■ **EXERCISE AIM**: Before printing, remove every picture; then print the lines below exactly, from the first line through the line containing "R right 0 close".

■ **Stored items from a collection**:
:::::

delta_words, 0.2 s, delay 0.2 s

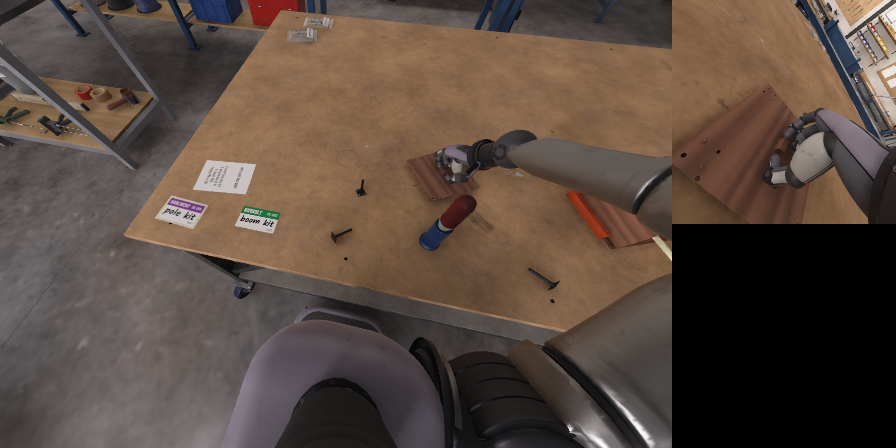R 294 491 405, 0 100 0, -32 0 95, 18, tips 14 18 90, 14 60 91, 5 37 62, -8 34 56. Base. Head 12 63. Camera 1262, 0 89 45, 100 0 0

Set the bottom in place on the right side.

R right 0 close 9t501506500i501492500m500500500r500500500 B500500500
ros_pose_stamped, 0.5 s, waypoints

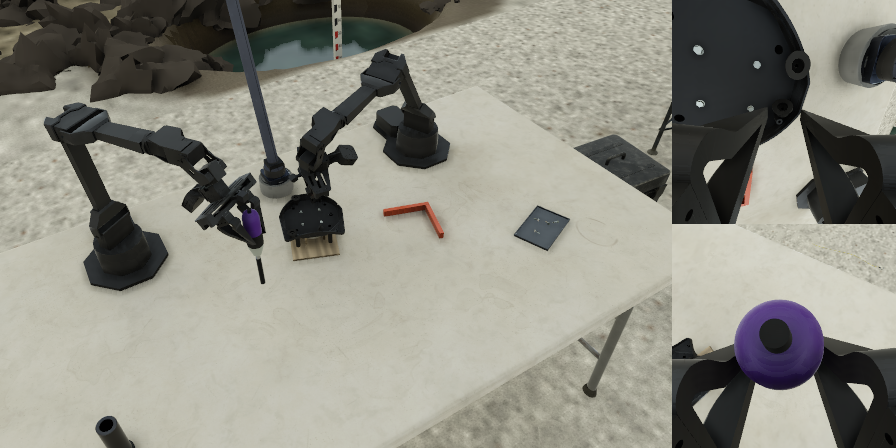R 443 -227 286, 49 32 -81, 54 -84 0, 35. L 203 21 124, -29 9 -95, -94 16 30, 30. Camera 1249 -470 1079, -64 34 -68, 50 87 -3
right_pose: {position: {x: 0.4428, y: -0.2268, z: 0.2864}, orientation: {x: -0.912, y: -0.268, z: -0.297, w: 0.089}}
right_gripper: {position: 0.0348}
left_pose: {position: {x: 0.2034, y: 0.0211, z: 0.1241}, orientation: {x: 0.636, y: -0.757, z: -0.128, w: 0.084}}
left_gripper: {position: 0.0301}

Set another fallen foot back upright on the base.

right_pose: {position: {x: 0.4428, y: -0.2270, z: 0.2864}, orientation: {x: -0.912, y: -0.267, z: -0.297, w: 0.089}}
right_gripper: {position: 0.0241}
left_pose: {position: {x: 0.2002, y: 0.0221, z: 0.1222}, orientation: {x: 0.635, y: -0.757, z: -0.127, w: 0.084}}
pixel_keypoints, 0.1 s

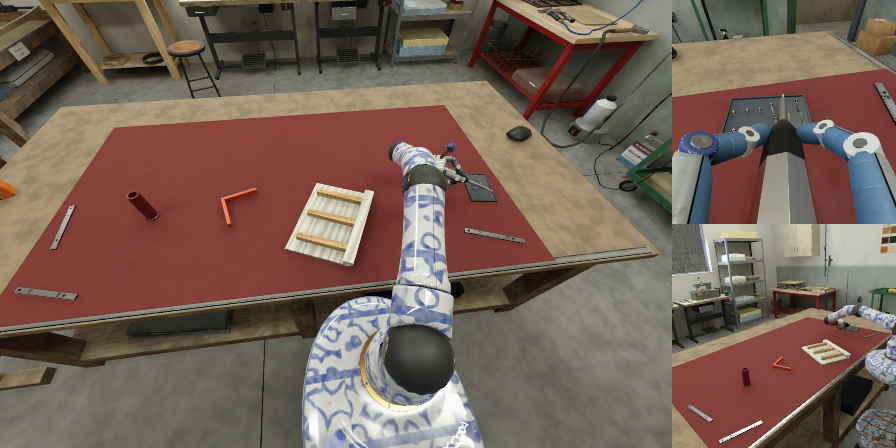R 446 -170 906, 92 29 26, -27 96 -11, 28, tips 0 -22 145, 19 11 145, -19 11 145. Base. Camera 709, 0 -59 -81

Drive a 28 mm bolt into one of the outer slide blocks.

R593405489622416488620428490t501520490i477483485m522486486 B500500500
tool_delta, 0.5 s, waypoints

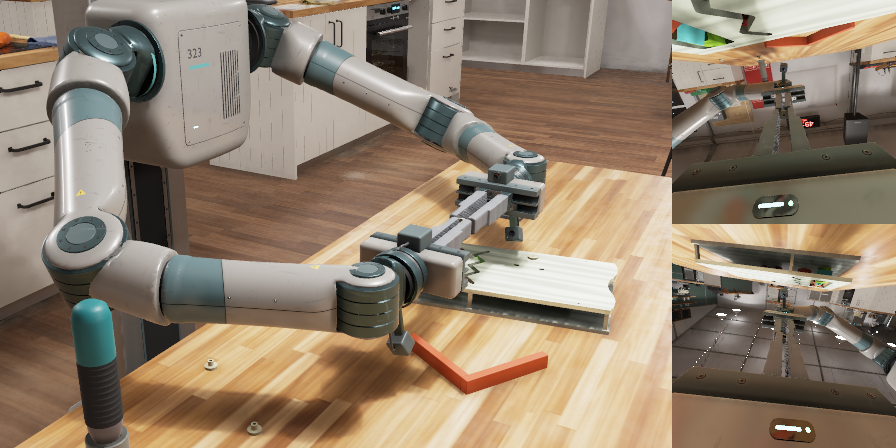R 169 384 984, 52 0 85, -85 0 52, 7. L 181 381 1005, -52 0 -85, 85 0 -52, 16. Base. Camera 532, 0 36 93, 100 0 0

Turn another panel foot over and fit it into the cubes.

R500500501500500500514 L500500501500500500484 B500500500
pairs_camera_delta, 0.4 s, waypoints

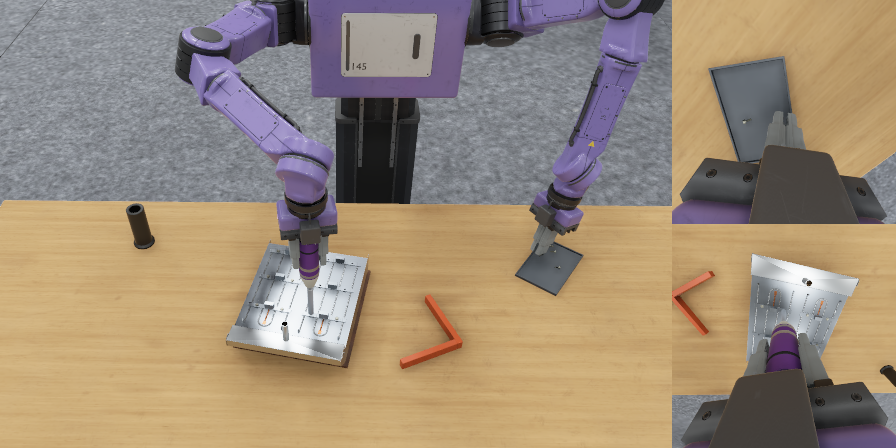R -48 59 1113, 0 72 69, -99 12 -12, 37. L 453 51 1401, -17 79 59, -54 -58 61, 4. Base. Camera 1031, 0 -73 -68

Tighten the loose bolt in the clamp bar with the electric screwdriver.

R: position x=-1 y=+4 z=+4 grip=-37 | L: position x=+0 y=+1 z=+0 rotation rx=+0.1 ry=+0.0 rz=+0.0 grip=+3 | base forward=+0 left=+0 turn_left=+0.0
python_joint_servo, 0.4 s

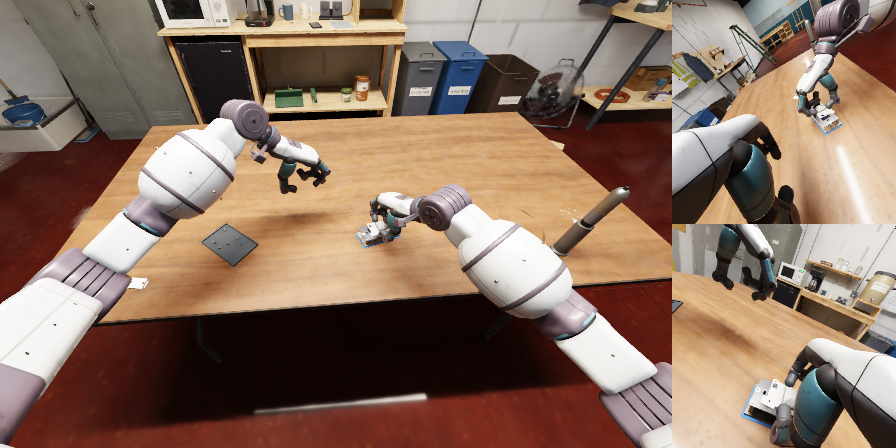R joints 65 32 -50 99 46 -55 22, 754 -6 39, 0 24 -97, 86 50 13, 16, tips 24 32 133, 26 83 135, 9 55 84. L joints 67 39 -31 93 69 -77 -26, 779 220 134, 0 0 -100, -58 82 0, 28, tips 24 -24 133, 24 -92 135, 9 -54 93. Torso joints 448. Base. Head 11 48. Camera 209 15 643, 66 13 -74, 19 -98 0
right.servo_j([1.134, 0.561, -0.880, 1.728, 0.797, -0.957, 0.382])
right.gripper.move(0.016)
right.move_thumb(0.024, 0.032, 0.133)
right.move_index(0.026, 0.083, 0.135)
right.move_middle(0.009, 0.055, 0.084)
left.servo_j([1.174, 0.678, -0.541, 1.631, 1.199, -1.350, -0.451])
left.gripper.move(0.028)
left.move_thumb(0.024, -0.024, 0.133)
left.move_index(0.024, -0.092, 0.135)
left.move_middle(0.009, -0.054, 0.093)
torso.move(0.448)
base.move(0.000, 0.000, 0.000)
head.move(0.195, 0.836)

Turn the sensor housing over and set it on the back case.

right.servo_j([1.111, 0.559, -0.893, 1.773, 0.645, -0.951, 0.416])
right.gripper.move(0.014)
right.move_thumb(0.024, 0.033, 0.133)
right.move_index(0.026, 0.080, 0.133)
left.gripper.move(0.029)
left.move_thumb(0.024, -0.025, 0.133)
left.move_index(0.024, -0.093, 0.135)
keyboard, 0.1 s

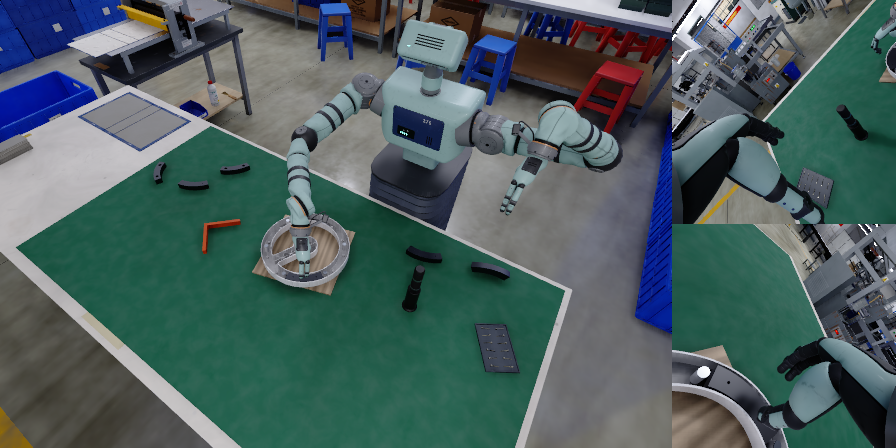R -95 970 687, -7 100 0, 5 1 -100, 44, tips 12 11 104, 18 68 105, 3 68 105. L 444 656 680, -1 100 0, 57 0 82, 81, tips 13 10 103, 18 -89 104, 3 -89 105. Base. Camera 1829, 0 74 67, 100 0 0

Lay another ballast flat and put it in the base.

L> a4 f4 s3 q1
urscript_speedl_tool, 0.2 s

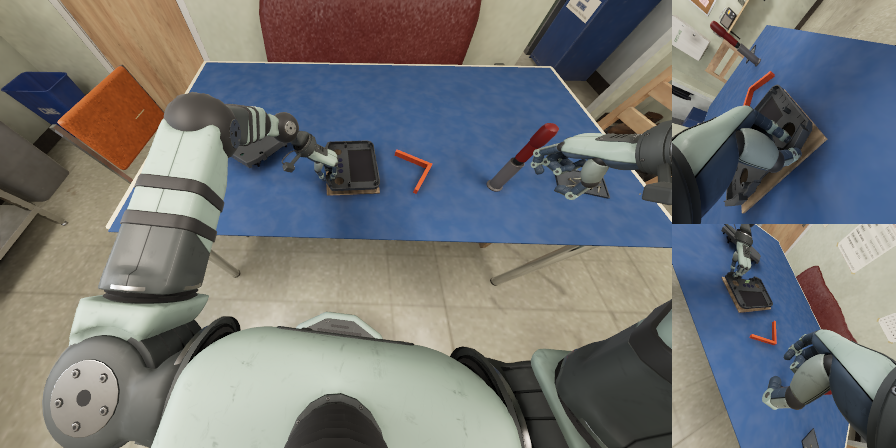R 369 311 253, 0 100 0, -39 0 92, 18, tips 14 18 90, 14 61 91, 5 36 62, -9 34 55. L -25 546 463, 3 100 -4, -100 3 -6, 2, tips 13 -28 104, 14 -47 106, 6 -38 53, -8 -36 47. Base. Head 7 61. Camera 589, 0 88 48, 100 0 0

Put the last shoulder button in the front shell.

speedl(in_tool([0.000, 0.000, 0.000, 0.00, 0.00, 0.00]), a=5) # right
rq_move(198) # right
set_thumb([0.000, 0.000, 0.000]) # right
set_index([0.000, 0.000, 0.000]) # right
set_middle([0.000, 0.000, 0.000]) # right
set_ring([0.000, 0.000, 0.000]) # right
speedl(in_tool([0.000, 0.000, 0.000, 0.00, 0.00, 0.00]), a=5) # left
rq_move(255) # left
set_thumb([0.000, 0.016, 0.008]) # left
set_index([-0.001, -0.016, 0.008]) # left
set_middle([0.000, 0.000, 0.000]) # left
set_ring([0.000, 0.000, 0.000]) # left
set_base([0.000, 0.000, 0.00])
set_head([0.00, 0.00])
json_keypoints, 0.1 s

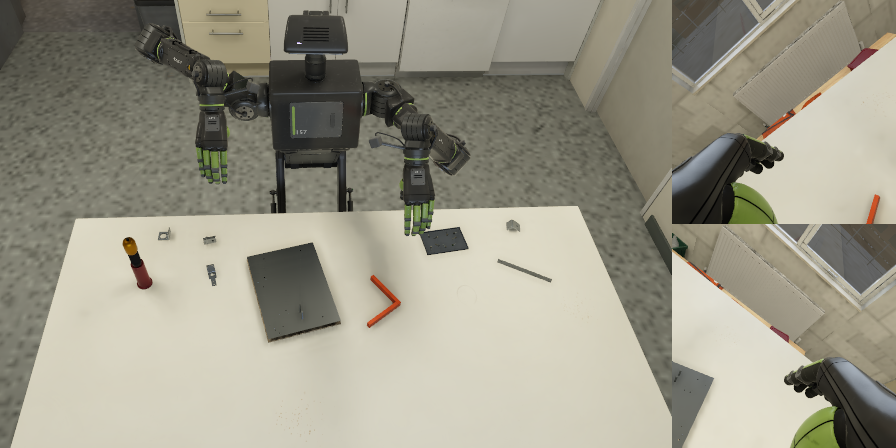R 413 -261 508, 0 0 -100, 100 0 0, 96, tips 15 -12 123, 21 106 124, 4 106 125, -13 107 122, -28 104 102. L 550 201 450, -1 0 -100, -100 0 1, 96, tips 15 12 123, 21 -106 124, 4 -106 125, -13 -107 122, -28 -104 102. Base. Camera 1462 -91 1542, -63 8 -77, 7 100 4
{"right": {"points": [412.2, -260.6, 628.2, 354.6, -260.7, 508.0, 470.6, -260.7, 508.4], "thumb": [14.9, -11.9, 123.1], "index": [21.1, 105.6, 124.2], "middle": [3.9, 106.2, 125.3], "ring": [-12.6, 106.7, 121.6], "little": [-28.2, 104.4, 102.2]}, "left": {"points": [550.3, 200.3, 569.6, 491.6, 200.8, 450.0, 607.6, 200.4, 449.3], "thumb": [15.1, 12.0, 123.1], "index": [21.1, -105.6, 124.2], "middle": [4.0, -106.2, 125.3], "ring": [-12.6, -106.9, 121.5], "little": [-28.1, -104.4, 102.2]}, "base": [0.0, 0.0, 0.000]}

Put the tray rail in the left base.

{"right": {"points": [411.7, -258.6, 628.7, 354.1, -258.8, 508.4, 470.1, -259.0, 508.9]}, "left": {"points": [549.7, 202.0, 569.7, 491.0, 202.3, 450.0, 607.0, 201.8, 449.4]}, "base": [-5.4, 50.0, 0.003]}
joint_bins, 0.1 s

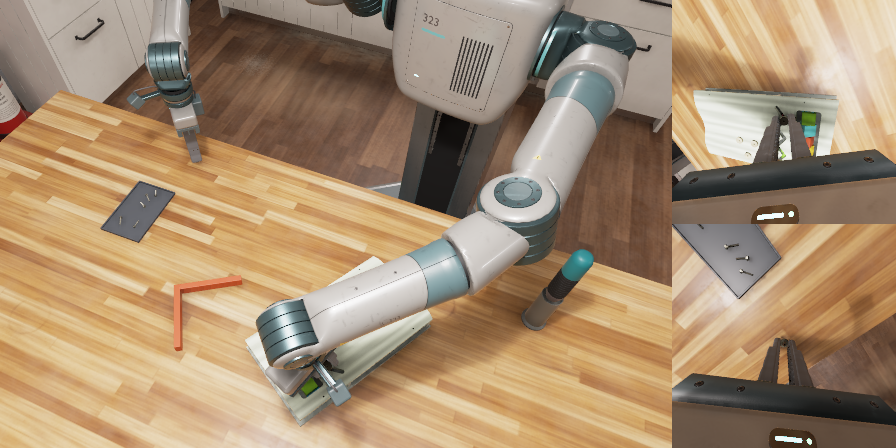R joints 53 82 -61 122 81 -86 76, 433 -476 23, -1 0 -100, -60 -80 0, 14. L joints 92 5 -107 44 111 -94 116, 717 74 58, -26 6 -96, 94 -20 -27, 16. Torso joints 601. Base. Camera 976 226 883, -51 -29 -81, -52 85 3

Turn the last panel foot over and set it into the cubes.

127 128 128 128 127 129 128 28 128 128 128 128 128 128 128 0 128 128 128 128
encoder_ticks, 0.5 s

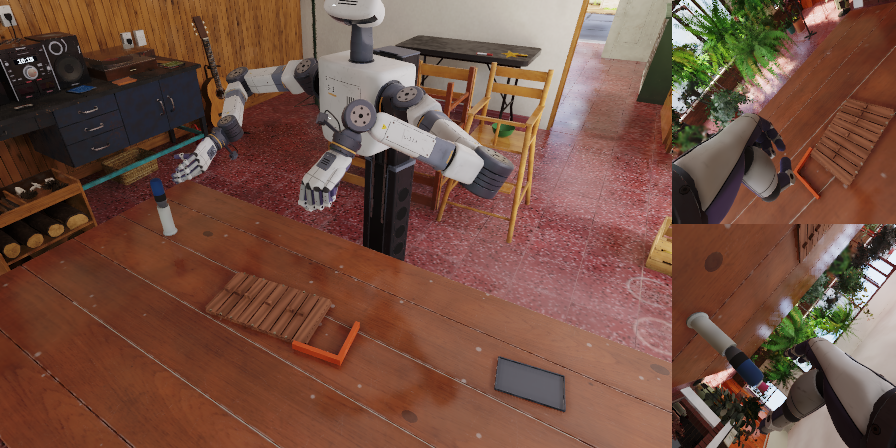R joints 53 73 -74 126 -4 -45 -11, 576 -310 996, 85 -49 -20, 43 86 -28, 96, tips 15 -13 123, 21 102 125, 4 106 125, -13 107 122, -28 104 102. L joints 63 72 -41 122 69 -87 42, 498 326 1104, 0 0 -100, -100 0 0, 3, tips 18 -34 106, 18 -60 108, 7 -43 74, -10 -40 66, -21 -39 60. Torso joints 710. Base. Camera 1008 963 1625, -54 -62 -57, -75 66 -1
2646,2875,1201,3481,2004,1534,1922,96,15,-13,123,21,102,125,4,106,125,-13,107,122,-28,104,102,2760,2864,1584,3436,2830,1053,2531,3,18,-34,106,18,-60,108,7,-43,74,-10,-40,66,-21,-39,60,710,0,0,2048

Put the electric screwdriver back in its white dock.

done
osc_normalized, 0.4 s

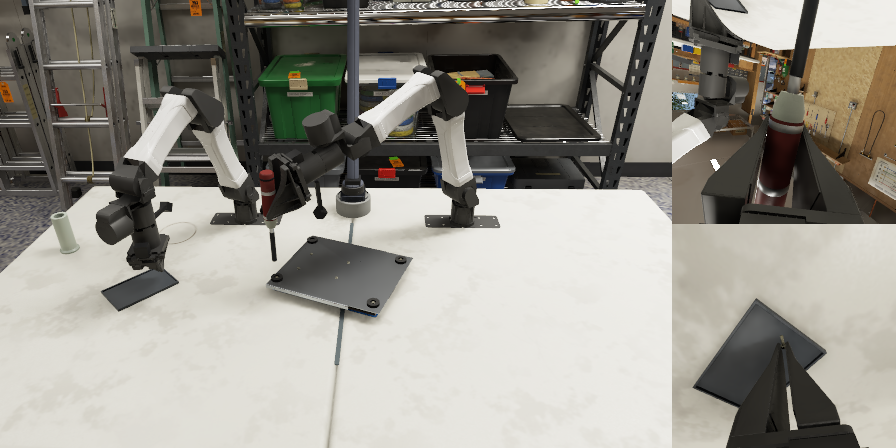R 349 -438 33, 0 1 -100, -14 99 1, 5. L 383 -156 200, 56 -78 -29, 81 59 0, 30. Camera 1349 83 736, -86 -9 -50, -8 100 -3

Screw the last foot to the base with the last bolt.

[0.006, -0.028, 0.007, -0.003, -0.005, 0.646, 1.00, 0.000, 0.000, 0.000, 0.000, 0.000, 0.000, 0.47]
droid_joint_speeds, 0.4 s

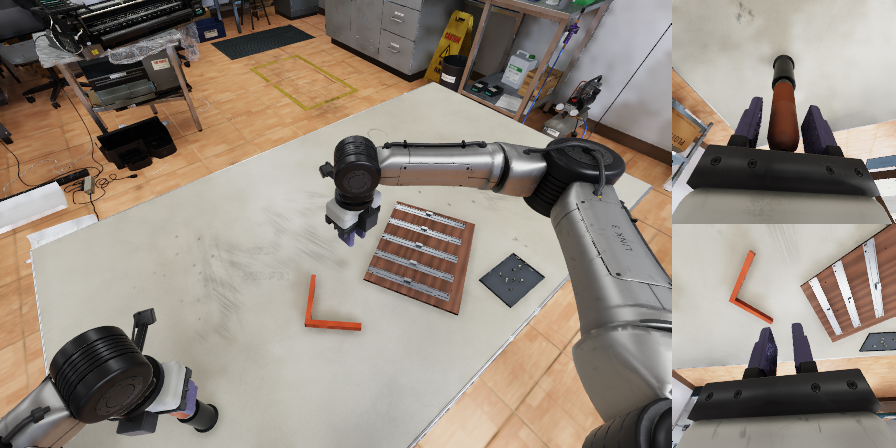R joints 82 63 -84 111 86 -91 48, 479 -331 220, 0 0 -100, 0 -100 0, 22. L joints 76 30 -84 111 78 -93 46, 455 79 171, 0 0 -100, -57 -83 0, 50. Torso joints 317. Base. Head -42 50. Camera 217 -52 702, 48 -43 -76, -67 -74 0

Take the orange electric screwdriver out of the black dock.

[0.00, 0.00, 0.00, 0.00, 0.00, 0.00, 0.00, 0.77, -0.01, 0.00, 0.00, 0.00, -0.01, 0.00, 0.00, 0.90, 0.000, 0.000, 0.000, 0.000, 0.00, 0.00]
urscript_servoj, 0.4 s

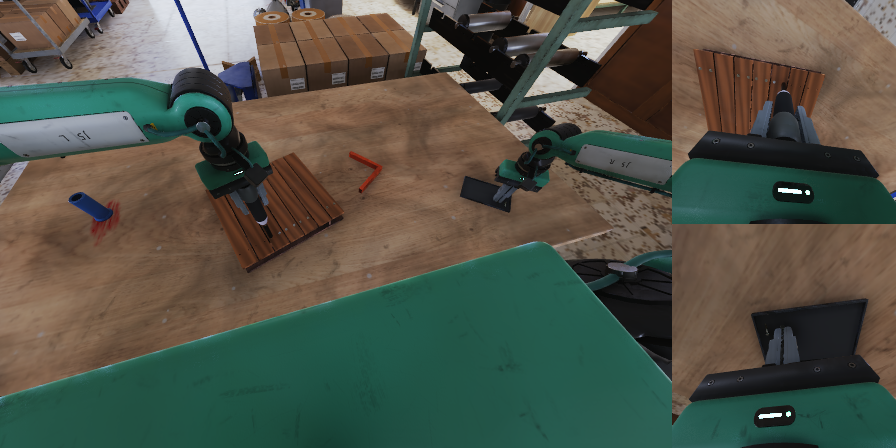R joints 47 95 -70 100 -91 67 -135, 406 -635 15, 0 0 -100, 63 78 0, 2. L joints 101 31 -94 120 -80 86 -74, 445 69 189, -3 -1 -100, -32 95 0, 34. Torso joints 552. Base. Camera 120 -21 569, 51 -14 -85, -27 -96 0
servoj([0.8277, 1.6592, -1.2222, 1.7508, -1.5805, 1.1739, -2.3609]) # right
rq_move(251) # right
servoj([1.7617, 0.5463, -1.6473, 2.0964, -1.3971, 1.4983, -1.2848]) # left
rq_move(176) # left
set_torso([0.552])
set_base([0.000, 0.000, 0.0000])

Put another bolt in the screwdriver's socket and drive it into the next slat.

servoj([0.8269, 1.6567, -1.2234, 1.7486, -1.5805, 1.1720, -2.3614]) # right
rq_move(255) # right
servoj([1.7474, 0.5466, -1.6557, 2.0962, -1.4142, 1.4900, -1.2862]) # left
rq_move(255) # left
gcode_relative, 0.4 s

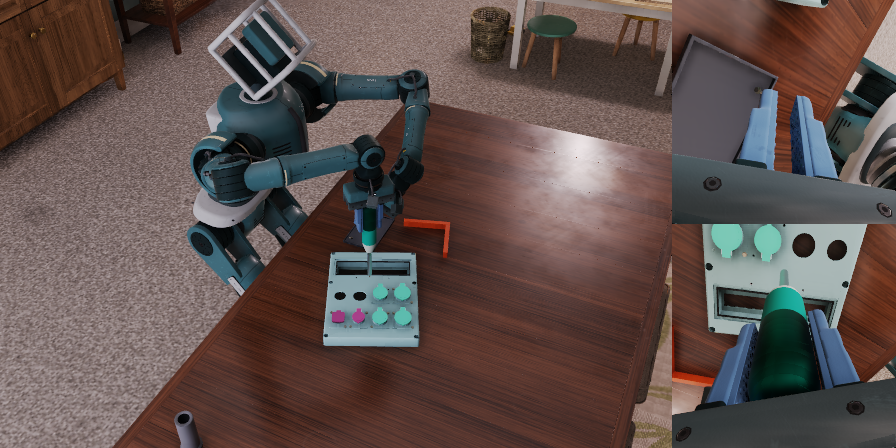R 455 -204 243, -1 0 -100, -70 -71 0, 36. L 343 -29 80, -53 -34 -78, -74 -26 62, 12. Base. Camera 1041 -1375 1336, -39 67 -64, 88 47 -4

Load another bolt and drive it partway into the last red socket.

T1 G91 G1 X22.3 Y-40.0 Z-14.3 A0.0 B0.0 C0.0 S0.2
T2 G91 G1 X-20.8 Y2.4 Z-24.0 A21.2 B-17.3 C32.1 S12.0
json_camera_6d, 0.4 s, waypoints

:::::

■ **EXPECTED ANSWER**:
delta_words, 0.2 s, delay 0.2 s

R 294 491 405, 0 100 0, -32 0 95, 18, tips 14 18 90, 14 60 91, 5 37 62, -8 34 56. Base. Head 12 63. Camera 1262, 0 89 45, 100 0 0

Set the bottom in place on the right side.

R right 0 close 9t501506500i501492500m500500500r500500500 B500500500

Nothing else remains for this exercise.